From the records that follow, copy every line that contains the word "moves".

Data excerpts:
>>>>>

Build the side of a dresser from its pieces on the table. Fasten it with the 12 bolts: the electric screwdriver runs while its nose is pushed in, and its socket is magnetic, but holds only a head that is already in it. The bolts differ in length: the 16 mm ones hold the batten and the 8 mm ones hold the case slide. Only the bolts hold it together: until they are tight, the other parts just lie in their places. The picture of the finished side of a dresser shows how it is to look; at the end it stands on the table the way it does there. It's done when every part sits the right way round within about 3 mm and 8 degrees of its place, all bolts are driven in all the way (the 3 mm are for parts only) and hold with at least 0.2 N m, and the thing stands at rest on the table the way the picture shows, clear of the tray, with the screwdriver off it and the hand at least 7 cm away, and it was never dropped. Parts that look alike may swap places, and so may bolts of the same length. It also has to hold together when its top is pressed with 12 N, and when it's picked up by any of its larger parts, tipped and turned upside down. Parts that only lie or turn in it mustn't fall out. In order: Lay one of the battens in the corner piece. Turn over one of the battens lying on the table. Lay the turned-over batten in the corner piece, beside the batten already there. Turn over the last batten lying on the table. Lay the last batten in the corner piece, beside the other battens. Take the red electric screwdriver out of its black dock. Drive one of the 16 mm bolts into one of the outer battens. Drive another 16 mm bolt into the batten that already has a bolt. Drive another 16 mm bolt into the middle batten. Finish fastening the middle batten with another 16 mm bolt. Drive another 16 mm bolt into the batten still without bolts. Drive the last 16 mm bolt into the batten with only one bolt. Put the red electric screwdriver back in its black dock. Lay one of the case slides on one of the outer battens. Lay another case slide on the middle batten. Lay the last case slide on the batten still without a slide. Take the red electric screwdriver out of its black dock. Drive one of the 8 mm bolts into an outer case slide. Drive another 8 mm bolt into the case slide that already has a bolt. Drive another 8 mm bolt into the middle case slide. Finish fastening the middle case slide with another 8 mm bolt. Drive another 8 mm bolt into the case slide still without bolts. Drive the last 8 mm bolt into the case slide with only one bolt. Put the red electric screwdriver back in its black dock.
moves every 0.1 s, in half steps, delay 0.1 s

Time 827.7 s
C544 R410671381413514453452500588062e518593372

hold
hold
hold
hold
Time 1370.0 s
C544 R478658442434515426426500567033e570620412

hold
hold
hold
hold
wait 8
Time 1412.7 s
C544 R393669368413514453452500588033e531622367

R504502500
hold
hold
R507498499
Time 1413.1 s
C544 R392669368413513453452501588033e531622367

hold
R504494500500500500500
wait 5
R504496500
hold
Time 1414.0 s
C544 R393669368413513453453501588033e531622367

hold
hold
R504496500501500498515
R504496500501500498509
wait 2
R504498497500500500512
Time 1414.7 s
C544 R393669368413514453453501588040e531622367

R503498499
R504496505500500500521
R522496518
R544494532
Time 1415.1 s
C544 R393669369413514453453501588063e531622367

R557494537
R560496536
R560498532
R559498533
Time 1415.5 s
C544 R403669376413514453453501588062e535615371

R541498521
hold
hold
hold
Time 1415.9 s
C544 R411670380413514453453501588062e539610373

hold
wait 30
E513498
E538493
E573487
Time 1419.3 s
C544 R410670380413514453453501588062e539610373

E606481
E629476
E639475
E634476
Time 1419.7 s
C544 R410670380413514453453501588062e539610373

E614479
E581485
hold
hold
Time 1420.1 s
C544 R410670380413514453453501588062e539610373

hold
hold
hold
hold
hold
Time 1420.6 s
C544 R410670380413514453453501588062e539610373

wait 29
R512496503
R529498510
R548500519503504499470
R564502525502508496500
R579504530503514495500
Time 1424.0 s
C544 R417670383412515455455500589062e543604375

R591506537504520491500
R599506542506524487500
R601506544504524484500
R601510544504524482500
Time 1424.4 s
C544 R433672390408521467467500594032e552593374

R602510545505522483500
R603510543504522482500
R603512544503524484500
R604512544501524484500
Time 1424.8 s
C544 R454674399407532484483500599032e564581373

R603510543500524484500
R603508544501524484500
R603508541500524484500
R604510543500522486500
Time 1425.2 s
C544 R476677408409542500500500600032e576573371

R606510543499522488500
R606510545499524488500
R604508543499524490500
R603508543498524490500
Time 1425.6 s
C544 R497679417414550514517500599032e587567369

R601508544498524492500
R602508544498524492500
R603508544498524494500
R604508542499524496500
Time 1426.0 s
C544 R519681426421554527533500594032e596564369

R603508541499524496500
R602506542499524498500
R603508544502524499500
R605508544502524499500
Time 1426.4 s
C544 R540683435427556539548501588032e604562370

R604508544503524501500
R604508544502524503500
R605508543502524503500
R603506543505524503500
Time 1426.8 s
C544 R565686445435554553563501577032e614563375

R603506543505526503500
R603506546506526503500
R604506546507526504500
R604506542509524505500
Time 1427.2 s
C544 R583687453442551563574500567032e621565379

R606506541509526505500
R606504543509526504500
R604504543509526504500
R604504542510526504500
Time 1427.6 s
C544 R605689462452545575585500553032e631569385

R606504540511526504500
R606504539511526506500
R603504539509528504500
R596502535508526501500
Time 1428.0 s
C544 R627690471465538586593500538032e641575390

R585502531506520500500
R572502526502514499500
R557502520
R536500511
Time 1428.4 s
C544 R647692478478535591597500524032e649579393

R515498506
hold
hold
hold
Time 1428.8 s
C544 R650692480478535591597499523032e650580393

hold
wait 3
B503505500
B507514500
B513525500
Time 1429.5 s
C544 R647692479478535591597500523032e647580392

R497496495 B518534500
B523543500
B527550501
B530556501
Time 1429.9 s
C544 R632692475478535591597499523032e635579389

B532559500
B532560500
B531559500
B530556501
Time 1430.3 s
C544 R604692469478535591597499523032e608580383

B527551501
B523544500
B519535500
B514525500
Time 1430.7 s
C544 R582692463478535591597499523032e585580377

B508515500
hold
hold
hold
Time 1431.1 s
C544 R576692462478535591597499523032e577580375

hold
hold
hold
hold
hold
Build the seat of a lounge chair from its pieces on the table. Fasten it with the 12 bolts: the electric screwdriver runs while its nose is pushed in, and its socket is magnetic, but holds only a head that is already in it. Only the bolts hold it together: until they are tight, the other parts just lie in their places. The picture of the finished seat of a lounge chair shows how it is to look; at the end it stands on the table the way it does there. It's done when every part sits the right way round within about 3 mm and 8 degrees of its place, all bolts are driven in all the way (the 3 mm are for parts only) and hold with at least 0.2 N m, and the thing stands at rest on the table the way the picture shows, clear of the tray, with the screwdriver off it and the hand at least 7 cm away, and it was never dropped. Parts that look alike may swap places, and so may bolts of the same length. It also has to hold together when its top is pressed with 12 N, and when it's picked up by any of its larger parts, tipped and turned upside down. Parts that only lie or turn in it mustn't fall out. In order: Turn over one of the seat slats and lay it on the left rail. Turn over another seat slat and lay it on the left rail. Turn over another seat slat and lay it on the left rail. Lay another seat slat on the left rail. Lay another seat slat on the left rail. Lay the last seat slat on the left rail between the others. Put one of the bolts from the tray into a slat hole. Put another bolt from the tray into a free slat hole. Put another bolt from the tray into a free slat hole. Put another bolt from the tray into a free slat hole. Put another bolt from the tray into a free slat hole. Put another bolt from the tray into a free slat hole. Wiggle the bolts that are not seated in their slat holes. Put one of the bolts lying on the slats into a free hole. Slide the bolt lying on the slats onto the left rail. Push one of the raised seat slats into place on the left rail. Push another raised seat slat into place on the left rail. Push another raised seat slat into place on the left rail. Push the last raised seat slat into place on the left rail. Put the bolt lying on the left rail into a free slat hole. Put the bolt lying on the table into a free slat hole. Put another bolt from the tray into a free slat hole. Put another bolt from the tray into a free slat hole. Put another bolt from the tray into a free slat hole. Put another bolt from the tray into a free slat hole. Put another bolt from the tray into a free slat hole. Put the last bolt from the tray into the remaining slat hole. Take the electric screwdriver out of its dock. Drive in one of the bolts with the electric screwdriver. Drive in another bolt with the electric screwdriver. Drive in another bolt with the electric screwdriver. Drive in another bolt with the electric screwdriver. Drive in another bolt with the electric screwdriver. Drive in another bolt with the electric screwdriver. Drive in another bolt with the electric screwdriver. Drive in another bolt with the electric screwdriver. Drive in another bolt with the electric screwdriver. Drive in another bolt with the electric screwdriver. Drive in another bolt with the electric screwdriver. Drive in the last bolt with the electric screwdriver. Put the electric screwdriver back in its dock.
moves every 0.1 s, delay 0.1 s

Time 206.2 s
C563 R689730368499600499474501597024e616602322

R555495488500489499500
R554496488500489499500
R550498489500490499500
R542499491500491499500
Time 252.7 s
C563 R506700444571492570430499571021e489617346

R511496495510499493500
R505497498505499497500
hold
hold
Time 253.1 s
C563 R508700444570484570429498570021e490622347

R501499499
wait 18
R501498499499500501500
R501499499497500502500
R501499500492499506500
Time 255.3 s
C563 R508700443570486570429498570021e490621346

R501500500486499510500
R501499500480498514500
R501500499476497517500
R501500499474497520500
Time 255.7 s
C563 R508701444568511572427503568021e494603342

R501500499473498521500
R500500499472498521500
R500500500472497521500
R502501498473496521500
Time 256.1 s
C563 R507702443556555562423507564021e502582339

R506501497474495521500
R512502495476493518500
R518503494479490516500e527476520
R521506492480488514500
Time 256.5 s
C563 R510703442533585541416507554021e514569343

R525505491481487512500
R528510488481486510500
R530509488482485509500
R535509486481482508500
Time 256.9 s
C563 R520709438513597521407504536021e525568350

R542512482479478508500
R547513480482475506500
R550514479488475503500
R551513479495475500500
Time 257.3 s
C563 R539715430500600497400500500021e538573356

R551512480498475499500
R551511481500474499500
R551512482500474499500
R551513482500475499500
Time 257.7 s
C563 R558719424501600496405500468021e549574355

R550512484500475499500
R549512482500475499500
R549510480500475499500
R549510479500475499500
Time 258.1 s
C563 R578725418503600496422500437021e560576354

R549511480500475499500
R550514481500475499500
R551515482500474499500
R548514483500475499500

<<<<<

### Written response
moves every 0.1 s, in half steps, delay 0.1 s
moves every 0.1 s, delay 0.1 s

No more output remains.